Web Scraping and Data Mining with R

Instructor: Lukasz Walasek

Modality: In presence

Week 2: 21 - 25 August 2023

Workshop contents and objectives

The widespread accessibility of the internet and the ongoing digitisation of information has transformed how people communicate and share knowledge. These changes have provided new possibilities for social scientists who can now use large sources of publicly available online data to gain new insights about individuals and their social environment. Creative uses of unsolicited online data can provide a unique window into people’s behaviours, attitudes, and beliefs in the context of significant social, political, and economic realities. Such “big data” approaches have led to significant advances in our understanding of the dynamics of political ideology, risk attitudes, health, wellbeing, misinformation, consumer behaviour, and sustainability, among many others.

The aim of this course is to introduce the core concepts and methodologies for web scraping and data mining approaches in R. During the sessions, participants will learn about the sources and types of online data that can be accessed by social scientists. They will also develop new skills in how such data can be scraped/harvested/extracted. In a series of practical exercises and activities, participants will learn about managing their own big data science projects and solving challenges associated with ethical considerations, data wrangling and formatting, web crawling, and data exploration through visualisation. During the course, participants will apply their new skills as they embark on their first data mining project under the supervision of the course lead. On the completion of the course, participants will be equipped with the necessary skills to identify, extract, process, and visualise large volumes of online data.

Course Structure
The entire course is split into theoretical and practical parts. Each day will begin with a class covering one of the core web scraping and/or data mining topics. Early afternoons (after lunch) will be devoted to practical exercises and activities, which will require participants to apply a range of data mining techniques to collect, process, and visualise online data. During the remainder of the day (late afternoon), participants will be given the opportunity to work on their own data science project. Participants are welcome to work on their own chosen topics or select a topic from a series of pre-determined mini-projects.
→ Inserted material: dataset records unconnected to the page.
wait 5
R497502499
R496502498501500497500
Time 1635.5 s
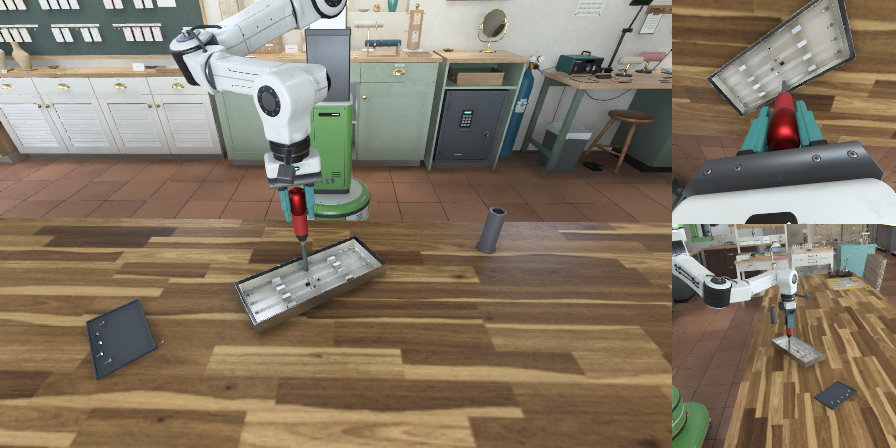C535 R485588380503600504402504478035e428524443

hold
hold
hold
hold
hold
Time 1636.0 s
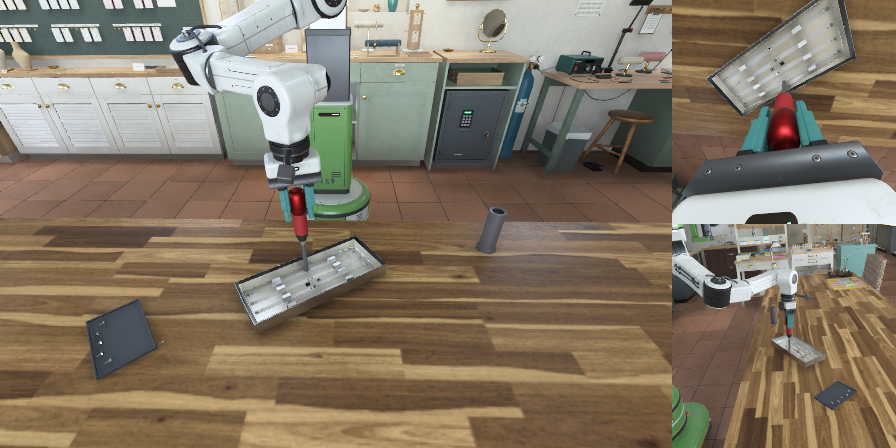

Materials (lecture slides, sample datasets, handouts, exercises with solutions, annotated R scripts) will be made openly available via a GitHub repository to all participants.

Detailed Overview (specific activities are exemplary and subject to change)

Day 1
Morning: Basic concepts.
• Fundamental aspects of web scraping and data mining.
• R tools and skills for acquiring and processing large volumes of online data.
Afternoon: First dataset.
• Accessing and downloading large and unstructured online datasets.

Day 2
Morning: Scraping fundamentals.
• Sources of data and methods for accessing them using web crawlers.
• Practical and theoretical challenges associated with the collection and management of unstructured online datasets.
Afternoon: APIs.
• How to access data via official REST APIs.
• Pre-processing data stored in unique data formats.

Day 3
Morning: Advanced scraping.
• Understanding html structure of public websites.
• Extracting quantitative and textual data from an unstructured web source code.
Afternoon: HTML crawlers.
• Building your own html scraper.
• Deploying web crawler and extracting data from html and css code.

Day 4
Morning: Big data pitfalls.
• Pitfalls, challenges, and misuses of large volumes of data in social science.
• Good practices for performing and managing data mining projects.
Afternoon: Visualisation.
• Identifying sources of bias in a large and unstructured dataset of online communication.
• Visualisation of online data.

Day 5
Morning:
• Project work and presentation preparation.
Afternoon:
• Presentations of individual projects.

 

Prerequisites:

Participants are expected to have basic computer and statistical analysis skills. Good knowledge of R is necessary to participate in practical exercises and activities. The course will introduce participants to the basics of html, css, and JavaScript, but no prior knowledge of these topics is necessary.

Recommended Reading
Altman, S., Behrman, B., & Wickham, H. (2021). Data Wrangling. https://dcl-wrangle.stanford.edu/
Bradley, A., & James, R. J. E. (2019). Web scraping using R. Advances in Methods and Practices in Psychological Science, 2(3), 264-270.
Wickham H (2022). rvest: Easily Harvest (Scrape) Web Pages. https://rvest.tidyverse.org/